虎符投进去后,邮筒底座那里露出了一个黑漆漆的洞口。
林薇抱着星尘快步走过来,手还在不停地发抖。
“张远,刚才那个人……”
“嘘。”
张远打断了她的话,低头看向星尘。
孩子盯着李青手里那个担架,小眉头拧在一起。
“爸爸,那个叔叔飞走了,留下一堆烂泥。”
张远摸了摸孩子的脑袋,眼神柔和了一瞬间。
“飞走了好,咱们还得去追他呢。”
他转头看向李青,语气变得有些严肃。
“把这东西带回去给王正,告诉他,别用手碰,那是精神残响。”
李青点点头,挥手让手下把尸体抬上后面那辆封闭的运兵车。
“天坛那边压不住了,‘墓碑’正在往下沉。”
李青指了指头顶,那块巨大的暗红阴影已经遮住了大半个前门大街。
空气里的重力感越来越强,有些店铺的玻璃门开始咔咔作响,出现细密的裂纹。
张远抬头看了一眼,嘴角往上一勾。
“他沉他的,咱们找咱们的。老头,鸿雁楼底下通哪儿?”
白老头走到那个黑洞口,侧着耳朵听了一会儿。
里面传来一阵阵像是风刮过空管子的呜咽声。
“那是旧帝国的‘暗线’。

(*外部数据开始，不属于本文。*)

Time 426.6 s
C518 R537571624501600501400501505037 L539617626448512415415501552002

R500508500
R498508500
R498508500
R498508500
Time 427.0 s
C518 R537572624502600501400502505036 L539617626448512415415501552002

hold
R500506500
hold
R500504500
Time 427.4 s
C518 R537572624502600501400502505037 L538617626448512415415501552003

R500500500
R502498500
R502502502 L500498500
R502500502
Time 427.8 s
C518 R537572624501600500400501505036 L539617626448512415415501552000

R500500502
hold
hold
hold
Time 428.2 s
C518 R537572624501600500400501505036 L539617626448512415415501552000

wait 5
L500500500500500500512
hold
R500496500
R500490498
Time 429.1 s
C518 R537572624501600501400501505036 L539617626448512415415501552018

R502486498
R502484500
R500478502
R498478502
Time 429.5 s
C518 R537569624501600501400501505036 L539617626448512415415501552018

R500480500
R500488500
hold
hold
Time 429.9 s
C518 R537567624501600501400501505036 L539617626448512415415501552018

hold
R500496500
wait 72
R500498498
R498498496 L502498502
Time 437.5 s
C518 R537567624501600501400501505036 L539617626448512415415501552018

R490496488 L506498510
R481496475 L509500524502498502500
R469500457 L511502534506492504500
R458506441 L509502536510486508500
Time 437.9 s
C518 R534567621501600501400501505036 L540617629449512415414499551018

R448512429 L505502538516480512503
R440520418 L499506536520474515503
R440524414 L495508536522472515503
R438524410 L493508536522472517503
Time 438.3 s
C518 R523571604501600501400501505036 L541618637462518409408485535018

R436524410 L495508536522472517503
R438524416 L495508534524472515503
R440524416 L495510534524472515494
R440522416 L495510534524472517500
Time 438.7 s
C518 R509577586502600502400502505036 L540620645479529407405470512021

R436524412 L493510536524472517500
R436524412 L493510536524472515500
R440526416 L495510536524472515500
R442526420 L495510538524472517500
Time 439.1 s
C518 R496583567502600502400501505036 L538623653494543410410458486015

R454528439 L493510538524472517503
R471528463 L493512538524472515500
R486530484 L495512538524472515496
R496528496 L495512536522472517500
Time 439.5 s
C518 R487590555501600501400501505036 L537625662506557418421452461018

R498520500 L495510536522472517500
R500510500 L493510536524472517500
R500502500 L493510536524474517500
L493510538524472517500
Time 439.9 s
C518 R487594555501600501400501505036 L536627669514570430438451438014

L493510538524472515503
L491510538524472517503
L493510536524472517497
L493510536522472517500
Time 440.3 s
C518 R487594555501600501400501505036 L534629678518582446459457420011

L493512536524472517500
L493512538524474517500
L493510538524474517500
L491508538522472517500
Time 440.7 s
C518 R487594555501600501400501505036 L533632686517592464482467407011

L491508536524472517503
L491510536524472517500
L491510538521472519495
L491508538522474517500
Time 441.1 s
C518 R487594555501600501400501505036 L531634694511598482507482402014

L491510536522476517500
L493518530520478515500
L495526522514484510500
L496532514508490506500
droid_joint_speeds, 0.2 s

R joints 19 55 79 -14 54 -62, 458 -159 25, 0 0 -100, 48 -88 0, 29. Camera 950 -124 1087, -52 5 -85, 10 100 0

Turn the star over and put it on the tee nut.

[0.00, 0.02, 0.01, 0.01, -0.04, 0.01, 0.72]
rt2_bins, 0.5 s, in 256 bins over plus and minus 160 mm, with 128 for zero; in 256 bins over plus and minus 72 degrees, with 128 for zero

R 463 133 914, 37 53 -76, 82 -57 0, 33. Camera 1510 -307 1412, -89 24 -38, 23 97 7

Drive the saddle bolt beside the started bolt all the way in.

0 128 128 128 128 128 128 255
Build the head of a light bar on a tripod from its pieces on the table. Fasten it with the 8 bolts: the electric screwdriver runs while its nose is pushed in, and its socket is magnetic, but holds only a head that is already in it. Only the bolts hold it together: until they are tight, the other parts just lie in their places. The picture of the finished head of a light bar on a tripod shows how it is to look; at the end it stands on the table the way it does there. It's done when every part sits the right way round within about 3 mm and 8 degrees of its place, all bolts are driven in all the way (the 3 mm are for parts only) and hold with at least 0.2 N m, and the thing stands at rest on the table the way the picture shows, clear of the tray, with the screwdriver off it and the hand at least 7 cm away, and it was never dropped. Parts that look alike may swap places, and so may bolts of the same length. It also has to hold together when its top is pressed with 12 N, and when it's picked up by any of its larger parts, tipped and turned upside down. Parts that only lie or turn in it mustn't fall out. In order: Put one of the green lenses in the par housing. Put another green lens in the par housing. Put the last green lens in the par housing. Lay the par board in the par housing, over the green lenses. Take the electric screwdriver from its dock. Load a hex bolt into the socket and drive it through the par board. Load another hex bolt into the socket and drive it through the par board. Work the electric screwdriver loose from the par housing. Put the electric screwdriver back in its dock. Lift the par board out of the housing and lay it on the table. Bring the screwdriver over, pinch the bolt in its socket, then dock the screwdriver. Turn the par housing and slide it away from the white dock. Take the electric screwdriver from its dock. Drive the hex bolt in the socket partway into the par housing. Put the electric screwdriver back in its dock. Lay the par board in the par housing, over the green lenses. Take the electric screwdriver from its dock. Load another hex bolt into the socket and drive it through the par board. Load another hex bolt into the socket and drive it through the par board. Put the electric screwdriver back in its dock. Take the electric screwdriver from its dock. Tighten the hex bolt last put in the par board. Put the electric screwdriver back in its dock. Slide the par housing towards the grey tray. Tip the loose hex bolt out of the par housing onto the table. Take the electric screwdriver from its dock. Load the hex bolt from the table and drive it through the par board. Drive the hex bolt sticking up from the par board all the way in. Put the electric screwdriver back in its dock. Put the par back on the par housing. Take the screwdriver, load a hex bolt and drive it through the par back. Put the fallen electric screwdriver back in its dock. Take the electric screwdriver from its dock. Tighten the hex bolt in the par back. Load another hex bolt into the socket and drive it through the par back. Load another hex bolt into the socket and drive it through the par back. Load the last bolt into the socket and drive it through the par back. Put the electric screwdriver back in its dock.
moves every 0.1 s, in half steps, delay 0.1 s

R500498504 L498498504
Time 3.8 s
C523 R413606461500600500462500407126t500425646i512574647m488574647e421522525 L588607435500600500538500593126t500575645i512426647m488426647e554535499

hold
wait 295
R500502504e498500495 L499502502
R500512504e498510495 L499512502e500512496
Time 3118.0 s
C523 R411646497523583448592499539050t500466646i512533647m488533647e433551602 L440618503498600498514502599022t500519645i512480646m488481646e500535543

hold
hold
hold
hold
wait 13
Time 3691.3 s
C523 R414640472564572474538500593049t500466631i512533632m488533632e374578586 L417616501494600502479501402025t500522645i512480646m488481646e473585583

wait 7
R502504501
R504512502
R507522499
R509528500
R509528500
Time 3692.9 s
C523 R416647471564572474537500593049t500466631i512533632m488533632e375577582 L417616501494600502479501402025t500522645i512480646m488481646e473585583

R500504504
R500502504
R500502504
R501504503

当年那些送不出去的绝密信件,全堆在下面。”
老头儿从袖子里摸出一盏老旧的马灯,划火柴点着了。
豆大点的昏黄火苗在风里晃悠,勉强照亮了洞底的几级石阶。
“信使肯定在那儿等着接信呢。要是让他拿到了‘历史的存根’,京城就真成坟场了。”
张远嗯了一声,把开山刀插回背后。
“林薇,带孩子跟着李青去地面指挥所,那儿安全点。”
林薇抿着嘴,盯着张远那条还在冒火花的假胳膊,站着没动。
“我爸的日记里说,我也得去。那个邮局,只认血脉。”
张远皱了皱眉,还没等开口拒绝,星尘就拽住了他的袖子。
“我也要去。那下面有亮晶晶的东西,在喊我。”
张远叹了一口气,对着李青做了个警戒的手势。
“那你带几个人守在门口,没我的信号,谁也别进来。”
他带头走向那个黑洞。
刚往下迈了一级台阶,一股冷到骨缝里的阴风就扑面而来。
那是沉淀了一百年的霉腐气味,还带着一股说不出的陈旧纸浆味。
“这底下的味儿,可比上面冲多了。”
张远嘟囔着,右手不自觉地攥紧。
他能感觉到,兜里那个立方体和虎符产生的共鸣,让他的骨头阵阵发痒。
台阶很陡,湿滑的青苔长在石板缝里,每走一步都要小心打滑。
走在前面的白老头突然停住了脚步。
“怎么了?”
张远在后面问了一句。
白老头举起马灯,往墙角晃了晃。
那里靠墙坐着一排穿着灰色制服的骷髅。
每个骷髅手里都紧紧抱着一个皮质的挎包,挎包表面居然还保留着一点皮革的质感。
“这些是当年没撤出来的守邮人。”
白老头的声音有些低沉,火光映射下,他的影子在墙上拉得很长。
“他们守着那些信,守了一百年。现在信使来了,他们该交差了。”
张远看过去,发现那些挎包正在微微发光。
那是跟信使身上一样的灰色雾气,正顺着挎包缝往外冒。
突然,其中一具骷髅的头骨慢慢转动,发出一阵刺耳的磨牙声。
它的眼眶里,两点红光忽明忽暗地亮了起来。
“收……件……人……”
那声音不像是人发出来的,倒像是几块锈铁在磨损。
张远踏上一步,挡在林薇面前。
“老子不收件,老子是来封路子的。”
他右臂上的幽蓝光芒猛地涨了一圈,照亮了整个甬道。
那些亮起的红光在水晶光芒的压制下,发出一阵阵恐惧的嘶嘶声。
“带路吧,老头。去看看那个所谓的‘信使’,到底想送份什么大礼。”
白老头没吭声,低头继续往前走。
这地底下的空间比张远想的要大得多。
到处都是纵横交错的木制管道,那曾是旧帝国最引以为傲的气动邮寄系统。
偶尔有一两个皮圆筒在管道里划过,带起一阵刺耳的摩擦声。
“他就在前面。”
星尘突然指着甬道尽头的一个十字路口。